Выбрать главу

– Иисус, придя, нашел, что Лазарь уже четыре дня во гробу…

Торжественная литургия в честь снисхождения чуда на Грауштейн началась не так, как ожидал Гримберт. Приор Герард не стал читать респонсориального псалома, как не коснулся и оффертория с анафорой. Поднявшись на возвышение рядом с ракой, он открыл тяжелое Евангелие и сразу принялся читать, не обращая внимания на утробный рокот толпы, схожий с тяжелым шелестом Сарматского океана.

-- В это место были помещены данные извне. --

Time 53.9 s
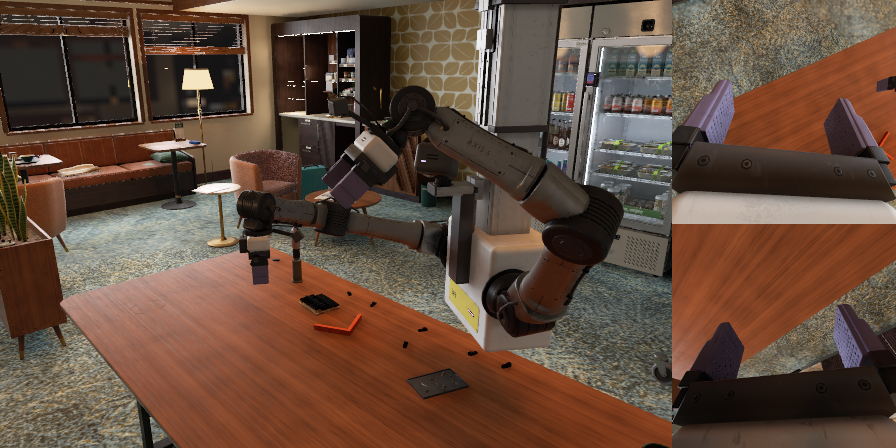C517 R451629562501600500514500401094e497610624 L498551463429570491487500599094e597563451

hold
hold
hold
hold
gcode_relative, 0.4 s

Рака поначалу вызвала у Гримберта естественное любопытство, которое, однако, быстро прошло. За толстым бронированным стеклом на подушке из алой парчи лежал небольшой сверток, обвязанный бархатными лентами, серый и съежившийся. Гримберт ощущал себя разочарованным, пятка святого Лазаря выглядела невыразительно, как лабораторный образец ткани, испорченный неправильным хранением и неуместно богато украшенный. Ему приходилось видеть куда более впечатляющие образцы. Например, желчный пузырь святого Алферио в аббатстве Святой Троицы, что в Кава-де-Тирени. Помещенный в питательный раствор, он до сих пор функционировал, вызывая благоговение у паствы. Или вот глаз святой Батильды, бережно сохраняемый в Фонтенельском аббатстве… Говорят, иногда он плачет кровавыми слезами, предвещая голодный год, или дрожит, когда чувствует войну. На их фоне пятка святого Лазаря выглядела совершенно невыразительно. Гримберт ощутил на губах презрительную усмешку. Паломникам следовало бы потребовать компенсации.

– Марфа, услышав, что идет Иисус, пошла к нему навстречу…

Несмотря на то что приор Герард давно лишился губ, отчего его голос звучал невнятно и неразборчиво, он оставался превосходным оратором. Его голос быстро укротил шелест бескрайнего человеческого моря и теперь плыл над ним, волнующий и рокочущий. Толпа беспокойно ежилась, стоило ему сбавить несколько тонов, и сладострастно обмирала, когда голос приора несся вверх.

Один снаряд, подумал Гримберт, силясь отодвинуть бесплотную мысль подальше от пиктограммы активации оружейных систем в визоре «Судьи». Всего один снаряд – и эта раздувшаяся кукла превратится в шлепок кровавой мякоти на алтаре. Вот уж точно будет чудо, только едва ли братья-лазариты поспешат занести его в летописи…

Не пробиться, это он понял сразу, едва лишь заняв причитающееся ему в нефе место рядом с другими рыцарями. Даже если каким-то образом ему удастся покинуть собор, не превратившись в груду дымящегося железа, братья-монахи неизбежно возьмут свое. Единственная нить, связывающая остров с сушей, – это паром. Превосходная мишень для всех орудий монастыря.

– Иисус говорит – воскреснет брат твой…

Гримберт вздрогнул, услышав резкий хлопок, так похожий на выстрел. И с опозданием понял, что издало его захлопнутое Писание в скрюченных руках приора Герарда.

– Хватит, – неожиданно четко произнес он, глядя на толпу сверху вниз. – Довольно. Я могу читать дальше. Про камень, который откатили от пещеры. Про Лазаря, которому Иискус сказал: «Лазарь! Иди вон!» Но многие из вас и без того знают Евангелие на память. Едва ли вы находитесь здесь потому, что хотите услышать его еще раз. Чего же вы хотите? Зачем явились?

По толпе прошел взволнованный шелест, беспокойный и нечленораздельный. Гримберт видел, как паломники недоуменно озираются – резкий переход приора вывел их из привычного состояния молитвенного транса.

– Я скажу вам, почему вы в Грауштейне. – Герард отложил громоздкое Евангелие и провел скрюченными почерневшими пальцами по стеклу раки. – Вы здесь из-за чуда.

Из толпы вырвалось несколько возгласов, быстро утонувших в ее беспокойном клекоте.

– Вы ждете чуда. Вы явились, чтобы прикоснуться к нему. Приникнуть. Не понимая ни природы чуда, ни его сути, вы рефлекторно желаете обладать им, идете на его зов. Как голодные псы, ощущающие запах несвежей кости.

Лишенные век глаза приора Герарда казались выпученными и потемневшими, как несвежие маслины, но Гримберту показалось, что сейчас они различают каждого из многотысячной толпы в соборе, включая его самого, съежившегося внутри стальной скорлупы.